I tried not to feel the embarrassment making its way to my cheeks. Things were what they were, and it was my fault, so I might as well dive into the mud of admission and roll around in it. “It is, but it’s not mine. I’m crashing with my best friend while I’m in my loser era. She’s a lawyer, and I needed somewhere to stay while I found a job. I’m saving up to rent my own place. Thanks to your aunt giving me the job, I’m close to being able to afford something small. Anyway, Amy is the best friend ever, and I’m lucky to have her.” I gave him a small smile—I really was grateful for the job, even though it had become… complicated.

“You didn’t grow up in New York City?”

“No. My mom lives a couple of hours north, and she doesn’t really want me there, which is fine since I’m an adult.” He frowned. After a beat of silence too long—yep, I’d made it awkward by oversharing—I shrugged. “Anyway… thanks again for saving me and for the lift. I appreciate it.” Why had I said all that? Now he thought even less of me than before, if that was possible, and I still had to turn up and work for him on Monday. Knowing how rich people thought, he likely knew I’d brought it on myself and believed all my problems were well-deserved. He and Mom would get along well.

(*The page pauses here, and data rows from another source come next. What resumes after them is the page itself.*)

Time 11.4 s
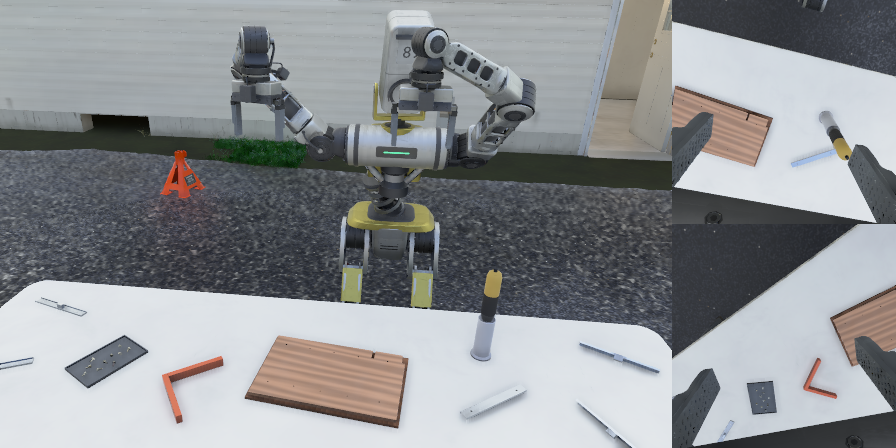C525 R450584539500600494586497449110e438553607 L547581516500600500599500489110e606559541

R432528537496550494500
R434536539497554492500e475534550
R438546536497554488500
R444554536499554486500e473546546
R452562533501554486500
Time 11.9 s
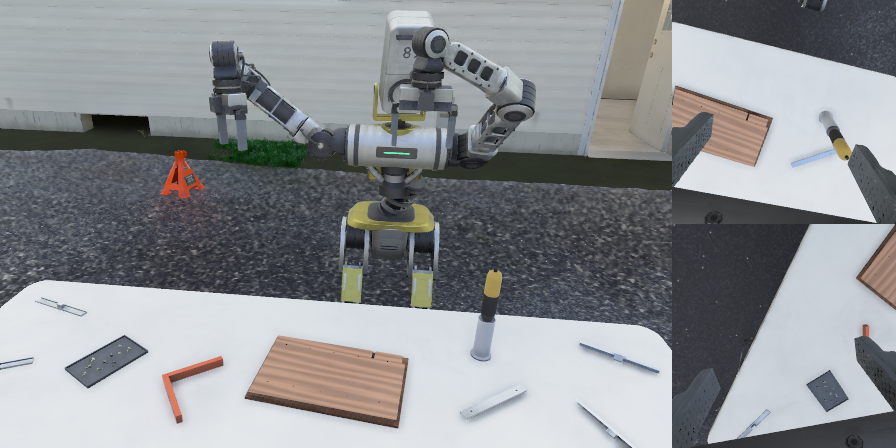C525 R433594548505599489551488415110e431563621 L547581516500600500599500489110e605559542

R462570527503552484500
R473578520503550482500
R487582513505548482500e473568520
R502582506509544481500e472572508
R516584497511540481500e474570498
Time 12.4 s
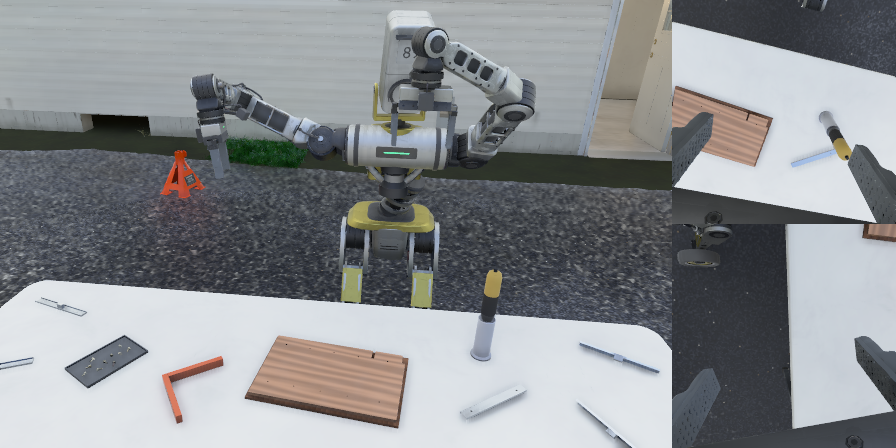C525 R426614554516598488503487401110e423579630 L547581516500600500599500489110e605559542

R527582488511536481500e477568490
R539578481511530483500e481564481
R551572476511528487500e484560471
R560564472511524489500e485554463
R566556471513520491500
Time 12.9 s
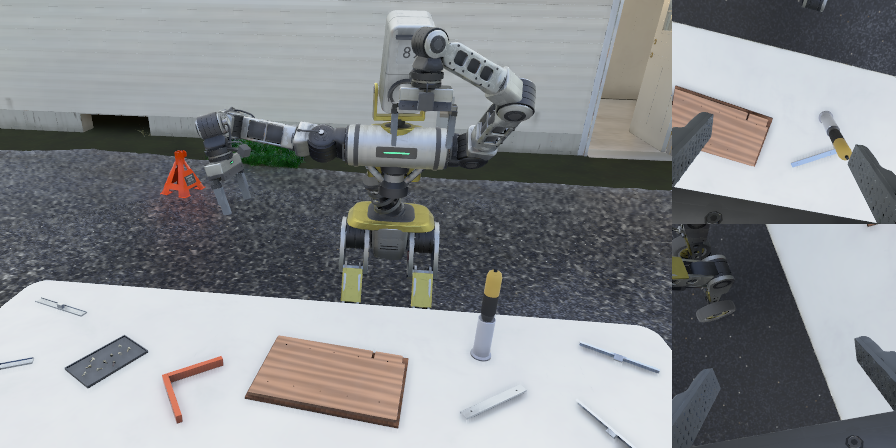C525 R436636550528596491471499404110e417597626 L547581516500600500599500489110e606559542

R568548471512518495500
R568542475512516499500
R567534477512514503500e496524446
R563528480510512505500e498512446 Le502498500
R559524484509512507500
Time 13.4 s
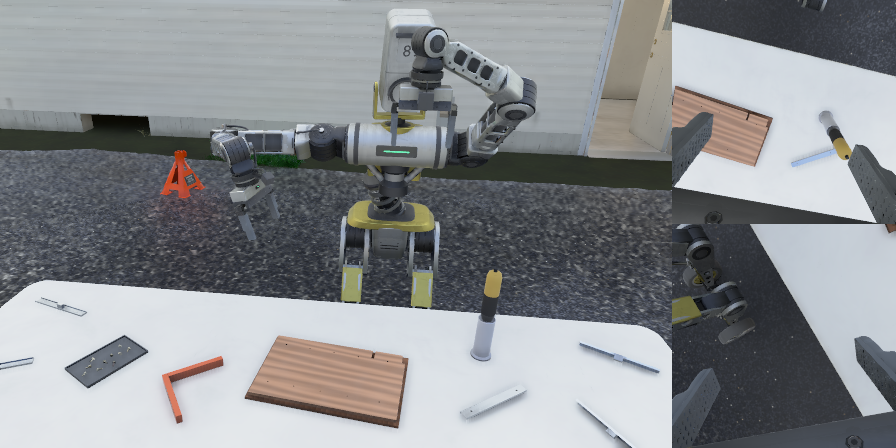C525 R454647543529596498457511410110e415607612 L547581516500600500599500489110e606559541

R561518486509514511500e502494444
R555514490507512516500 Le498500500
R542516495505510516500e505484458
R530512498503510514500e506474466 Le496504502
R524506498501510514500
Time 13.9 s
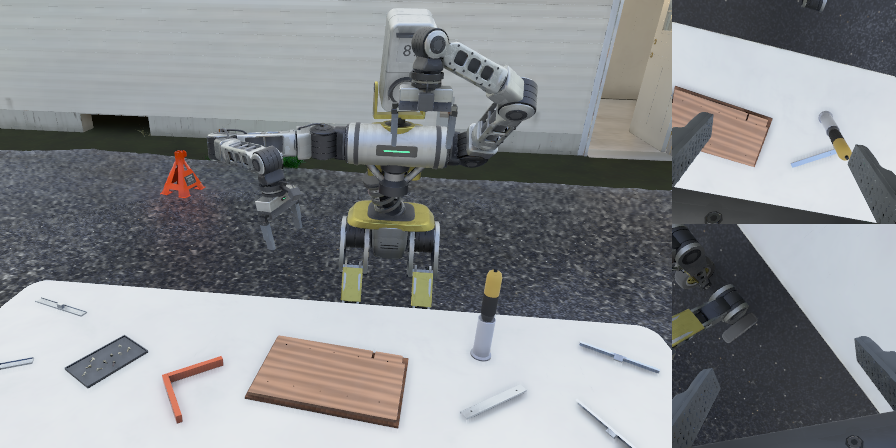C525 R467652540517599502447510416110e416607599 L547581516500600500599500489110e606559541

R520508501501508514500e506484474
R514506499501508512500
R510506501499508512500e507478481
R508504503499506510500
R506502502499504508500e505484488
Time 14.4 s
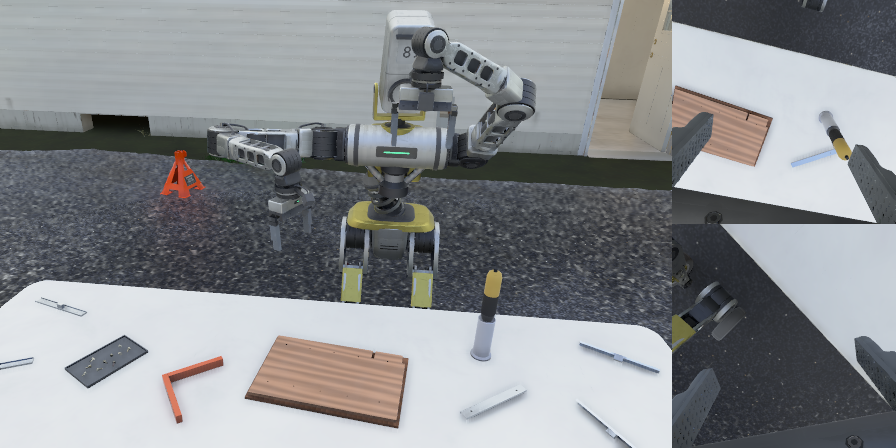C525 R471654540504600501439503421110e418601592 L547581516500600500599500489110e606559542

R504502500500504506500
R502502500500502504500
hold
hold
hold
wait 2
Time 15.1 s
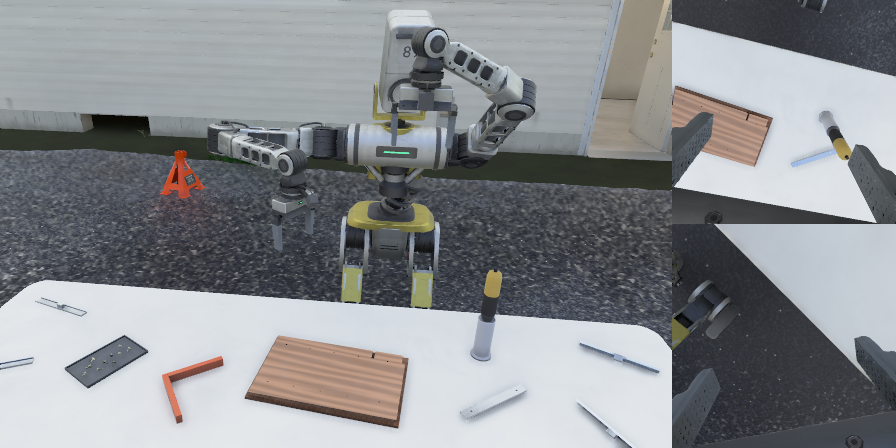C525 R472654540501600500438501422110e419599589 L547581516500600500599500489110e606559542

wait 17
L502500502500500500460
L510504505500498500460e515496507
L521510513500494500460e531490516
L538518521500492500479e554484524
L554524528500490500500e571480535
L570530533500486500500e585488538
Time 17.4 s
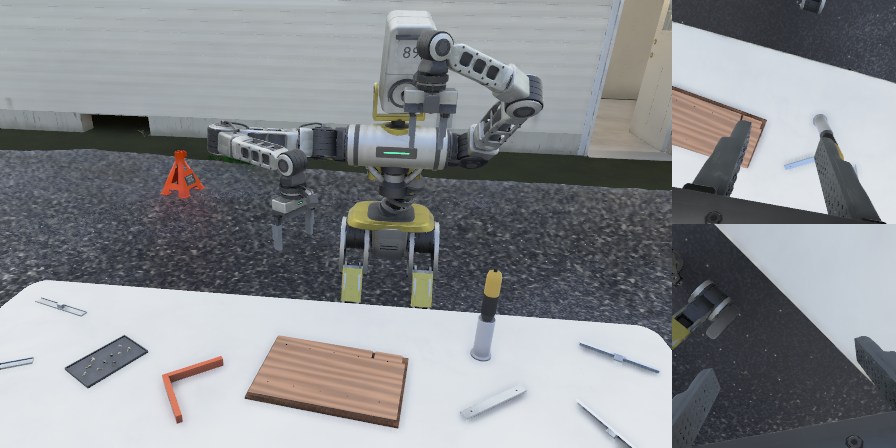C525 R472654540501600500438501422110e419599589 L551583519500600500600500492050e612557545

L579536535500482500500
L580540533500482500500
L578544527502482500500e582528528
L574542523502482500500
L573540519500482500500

He peered at me, his five-o’clock-shadowed jaw set, the muscles bunching. I couldn’t read the expression in his eyes, but it was unsettled and almost angry. I would’ve taken a step back, but being near him was too addictive, and he wouldn’t hurt me—I didn’t know a lot about him, but I knew that. I settled for lowering my gaze first to his lips, then to the exposed column of his throat. My fingers itched to trace along his jaw and down the cord of artery protruding from his strong neck, skim down it, and keep going.

He swallowed, his Adam’s apple drawing my attention. Hecleared his throat, and I blinked, coming out of my trance. Finally, gruffly, he said, “Not a problem. I’d do the same for any of my employees.”

Welp, that was that, then. As much as that reinforced my idea that he had no particular positive feelings toward me, the reminder was definitely for the best. I had to stop all neck, butt, and sausage-shaped-protrusion gazing ASAP.

“Aha. Excellent. Okay, bye.” I focused on walking in a straight line to Amy’s building. Footsteps sounded behind me. I didn’t turn as I said, “You don’t have to walk me to the door.”

“I might be your least-favorite person, but I’m always a gentleman.”